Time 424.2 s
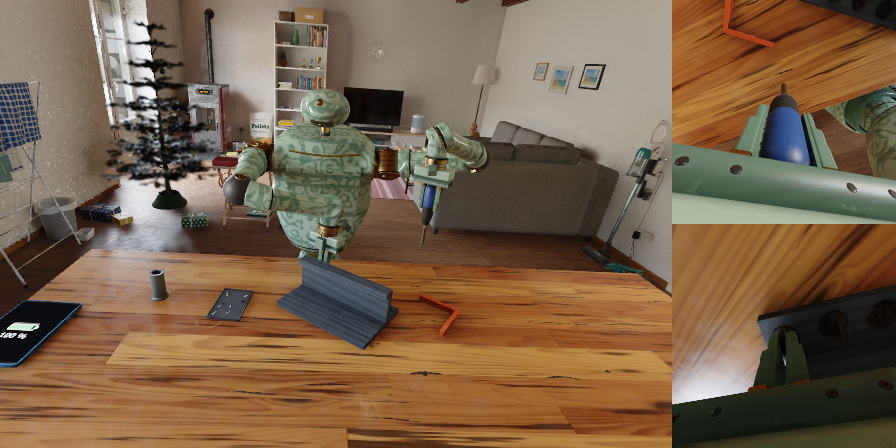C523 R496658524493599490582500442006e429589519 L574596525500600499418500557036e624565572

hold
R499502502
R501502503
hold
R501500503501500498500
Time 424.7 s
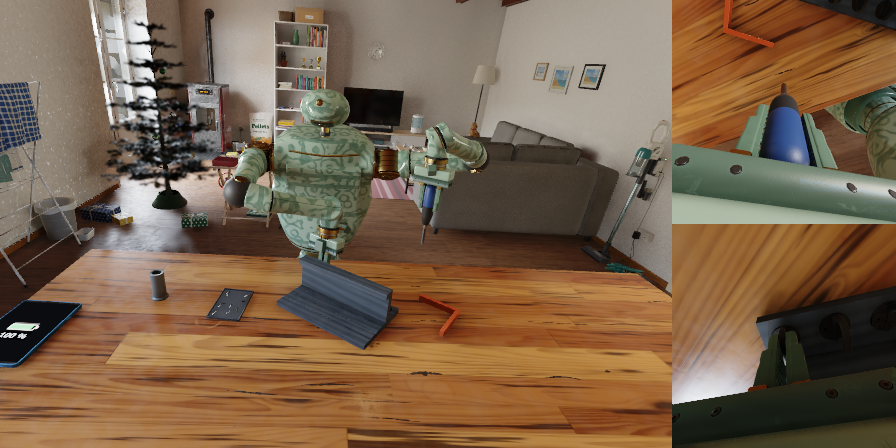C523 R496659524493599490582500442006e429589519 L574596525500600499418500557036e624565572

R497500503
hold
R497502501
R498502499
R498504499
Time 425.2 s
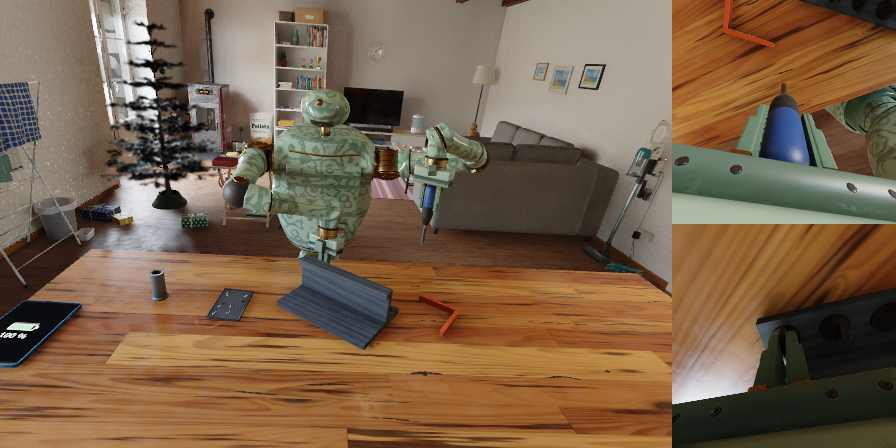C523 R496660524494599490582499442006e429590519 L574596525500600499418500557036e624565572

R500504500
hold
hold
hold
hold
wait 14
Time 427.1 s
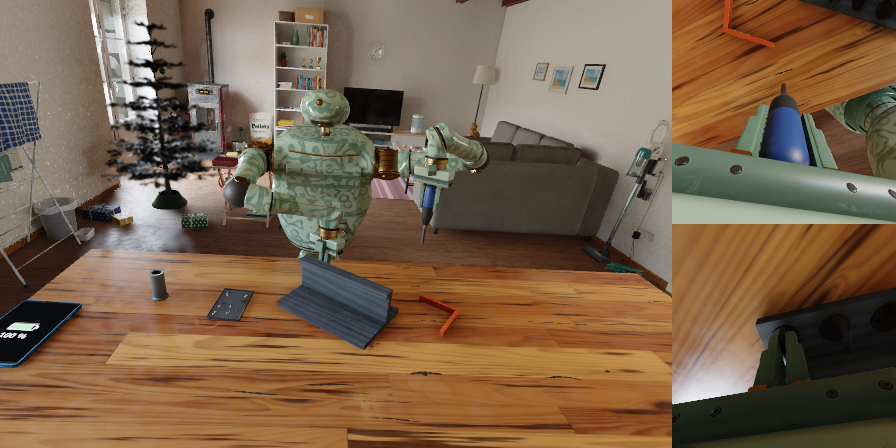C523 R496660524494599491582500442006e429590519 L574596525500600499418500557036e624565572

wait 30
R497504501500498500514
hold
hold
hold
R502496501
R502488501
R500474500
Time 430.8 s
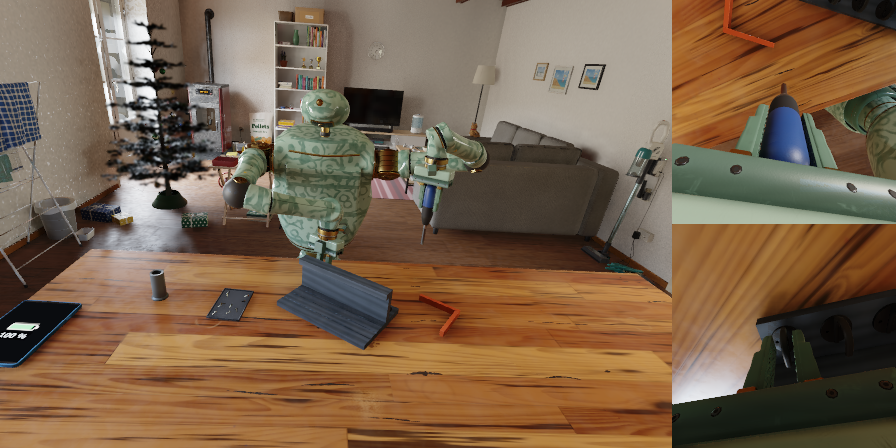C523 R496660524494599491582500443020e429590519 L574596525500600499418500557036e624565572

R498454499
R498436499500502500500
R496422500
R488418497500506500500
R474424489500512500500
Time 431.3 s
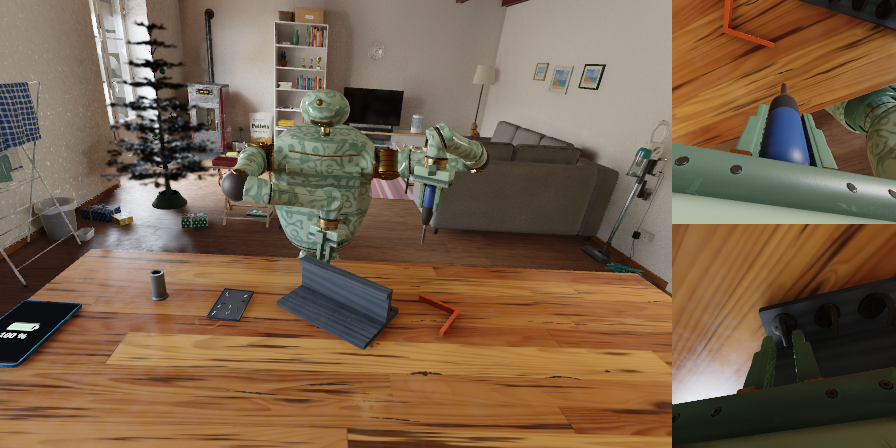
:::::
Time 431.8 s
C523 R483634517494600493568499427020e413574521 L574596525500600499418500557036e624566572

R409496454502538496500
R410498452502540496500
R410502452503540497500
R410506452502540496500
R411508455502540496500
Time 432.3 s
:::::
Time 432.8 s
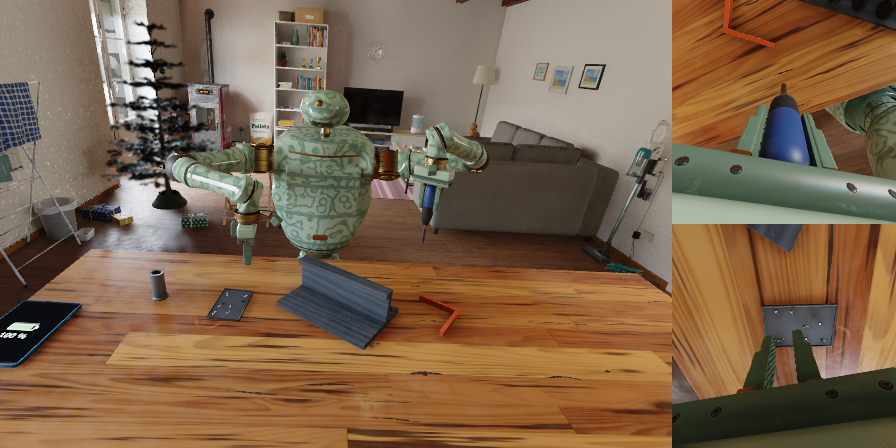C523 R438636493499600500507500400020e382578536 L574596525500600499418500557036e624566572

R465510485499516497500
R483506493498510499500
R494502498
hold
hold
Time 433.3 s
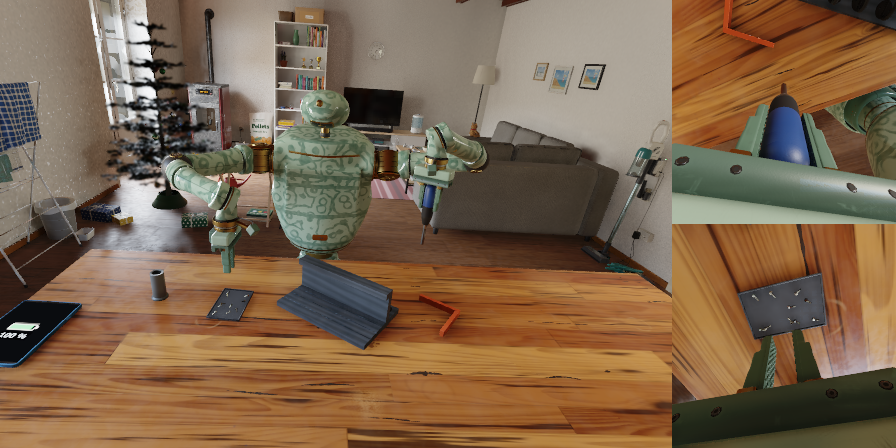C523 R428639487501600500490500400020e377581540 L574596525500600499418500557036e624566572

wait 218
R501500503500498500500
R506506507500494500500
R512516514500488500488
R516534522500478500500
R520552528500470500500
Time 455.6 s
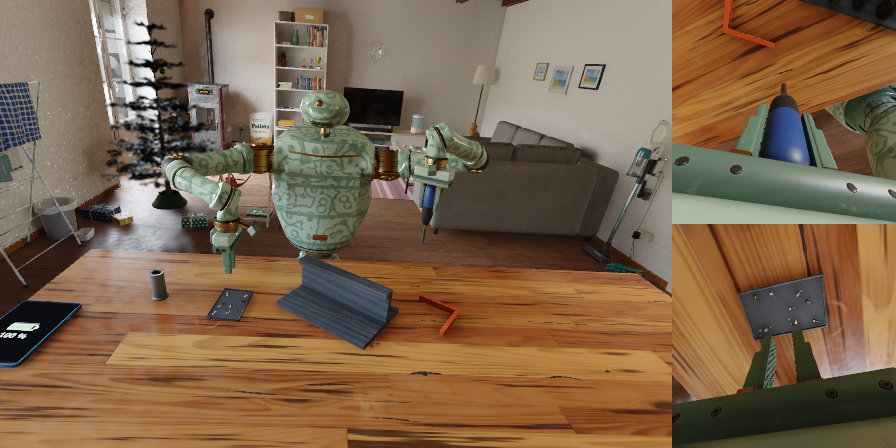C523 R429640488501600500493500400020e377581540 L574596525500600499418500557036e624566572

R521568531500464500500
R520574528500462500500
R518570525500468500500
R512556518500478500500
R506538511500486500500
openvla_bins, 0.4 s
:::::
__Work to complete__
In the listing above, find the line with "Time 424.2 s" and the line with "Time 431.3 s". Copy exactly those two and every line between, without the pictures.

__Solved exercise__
Time 424.2 s
C523 R496658524493599490582500442006e429589519 L574596525500600499418500557036e624565572

hold
R499502502
R501502503
hold
R501500503501500498500
Time 424.7 s
C523 R496659524493599490582500442006e429589519 L574596525500600499418500557036e624565572

R497500503
hold
R497502501
R498502499
R498504499
Time 425.2 s
C523 R496660524494599490582499442006e429590519 L574596525500600499418500557036e624565572

R500504500
hold
hold
hold
hold
wait 14
Time 427.1 s
C523 R496660524494599491582500442006e429590519 L574596525500600499418500557036e624565572

wait 30
R497504501500498500514
hold
hold
hold
R502496501
R502488501
R500474500
Time 430.8 s
C523 R496660524494599491582500443020e429590519 L574596525500600499418500557036e624565572

R498454499
R498436499500502500500
R496422500
R488418497500506500500
R474424489500512500500
Time 431.3 s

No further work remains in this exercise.